A load that dropped the voltage by more than 10% would trip the breaker
first.

A demonstration of arrogance and stupicity in a single sentence -
quite typical for you.

NORMALLY a 15 amp outlet is wired with 14 guage copper, but many homes
built in the 60's and 70's used 12 guage aluminum wire. The
calculated voltage drop through a 100 ft run of 14 gauge copper NMC
cable carrying 15 amps would be 7.8 volts, aluminum would be 9.5
volts. HOWEVER, it is unlikely the wire runs directly from the
circuit breaker to the outlet in question, and we can't assume a
straight-line distance. Common wiring practice is to run the wire
back into the basement (or the attic) between outlets. If the attic,
each excursion would add 15 feet to the length. Also, each outlet
represents 2 (if using wire nuts) to 4 additional connections, each
increases the voltage drop slightly.

Also a factor: time. I've just looked at a couple of "current vs.
time-to-trip" curves for circuit breakers, and they seem to share some
common characteristics. Below a certain threshold (4x to 9x the
nominal rating), the breaker has a long (often *very* long) "time to
trip" - at 3x the nominal rating, the time-to-trip on these two is on
the order of 10 seconds. It isn't until you hit a higher-current
threshold that the breaker opens "instantaneously" (tens of
milliseconds or less).

Citations:

http://electrical-engineering-portal...current-curves

and Google on "circuit breaker trip curve" to find numerous other
example curves of the same general nature.
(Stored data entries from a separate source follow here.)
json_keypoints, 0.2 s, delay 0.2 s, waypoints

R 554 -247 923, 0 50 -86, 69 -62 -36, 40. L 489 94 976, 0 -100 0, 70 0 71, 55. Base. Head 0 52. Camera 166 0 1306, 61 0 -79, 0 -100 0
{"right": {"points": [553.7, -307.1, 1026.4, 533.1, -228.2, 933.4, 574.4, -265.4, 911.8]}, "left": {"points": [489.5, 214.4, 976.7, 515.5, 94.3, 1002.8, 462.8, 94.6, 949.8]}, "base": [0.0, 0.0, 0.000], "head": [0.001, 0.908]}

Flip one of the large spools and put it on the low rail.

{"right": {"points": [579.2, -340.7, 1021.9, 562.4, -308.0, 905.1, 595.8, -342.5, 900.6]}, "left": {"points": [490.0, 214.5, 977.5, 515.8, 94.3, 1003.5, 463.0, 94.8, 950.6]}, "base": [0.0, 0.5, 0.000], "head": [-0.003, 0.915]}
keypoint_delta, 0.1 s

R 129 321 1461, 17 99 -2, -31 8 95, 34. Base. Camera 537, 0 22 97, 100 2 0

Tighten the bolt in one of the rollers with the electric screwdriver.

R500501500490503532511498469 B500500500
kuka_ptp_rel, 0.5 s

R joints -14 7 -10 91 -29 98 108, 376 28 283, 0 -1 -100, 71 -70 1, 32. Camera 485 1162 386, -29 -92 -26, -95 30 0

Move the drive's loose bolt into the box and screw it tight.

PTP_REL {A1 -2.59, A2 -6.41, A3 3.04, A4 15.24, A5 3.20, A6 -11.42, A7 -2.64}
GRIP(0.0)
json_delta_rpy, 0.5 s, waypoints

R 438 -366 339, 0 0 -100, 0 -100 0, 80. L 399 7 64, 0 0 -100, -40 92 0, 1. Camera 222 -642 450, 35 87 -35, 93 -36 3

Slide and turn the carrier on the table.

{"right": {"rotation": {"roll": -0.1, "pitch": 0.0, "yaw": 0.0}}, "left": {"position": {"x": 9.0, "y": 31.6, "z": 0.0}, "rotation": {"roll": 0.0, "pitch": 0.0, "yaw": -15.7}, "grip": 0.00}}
So, using the figures Bill cited above: if you drew 30 amps through a
100-foot 14-gauge aluminum-wire run, there would be 19 volts of
drop... and in the curves I'm seeing here, it looks as if the breaker
wouldn't open for over 20 seconds. That's more than a 10% drop in
nominal voltage, and this doesn't account for any voltage drop in the
outlet itself.

A current-draw surge of 45 amps would drop around 28 volts, and these
breakers wouldn't open for about 10 seconds (3x rated current draw).
This would put a nominal "120-volt" circuit down right around the
100-volt level.

I can tell you from personal experience, that if I start a 10"
hand-held circular saw (nominal draw about 6 amps I believe), and have
it plugged into a 15-amp circuit which shares an outlet with our den
and computer, the momentary surge of current draw when the motor
starts does *not* trip the breaker, but *does* cause the computer in
the den to abruptly power itself off - just as the original poster's
system did! I've had to learn not to use my power tools out by the
back shed (which has this shared circuit) when my wife is on-line...
the storm of "I lost the email I was writing" is just too painful to
bear :-)

--
Dave Platt AE6EO
Friends of Jade Warrior home page: http://www.radagast.org/jade-warrior
I do _not_ wish to receive unsolicited commercial email, and I will
boycott any company which has the gall to send me such ads!

wrote:


NORMALLY a 15 amp outlet is wired with 14 guage copper, but many homes
built in the 60's and 70's used 12 guage aluminum wire.
AIEeeeee! Not the aluminum wire thing again! The combination
of aluminum wire and outlets and other fixtures not specifically designed
for it has burned down a LOT of houses. Also, those ghastly spring-clip
outlets and switches that you poke the stripped wire into instead of
tightening a screw onto the wire are not reliable over time. If the OP
has aluminum wire, he should have it all ripped out and replaced as soon
as possible. Geez, the insurance companies ought to be paying people
to search out and replace that stuff! Probably not a whole lot of the
aluminum wire remains, it would have caused problems and quit working
if it didn't start a fire. That stuff has to be almost 50 years old by now.

Jon

"Phil Allison"

"Dave Platt"


At a guess, the external load may have dragged down the voltage at the
outlet far enough that the computer power supply's "line undervoltage"
circuit kicked in, and shut down the computer cleanly.

** Absolute ********.

Have you no idea of the source impedance at a domestic AC outlet ?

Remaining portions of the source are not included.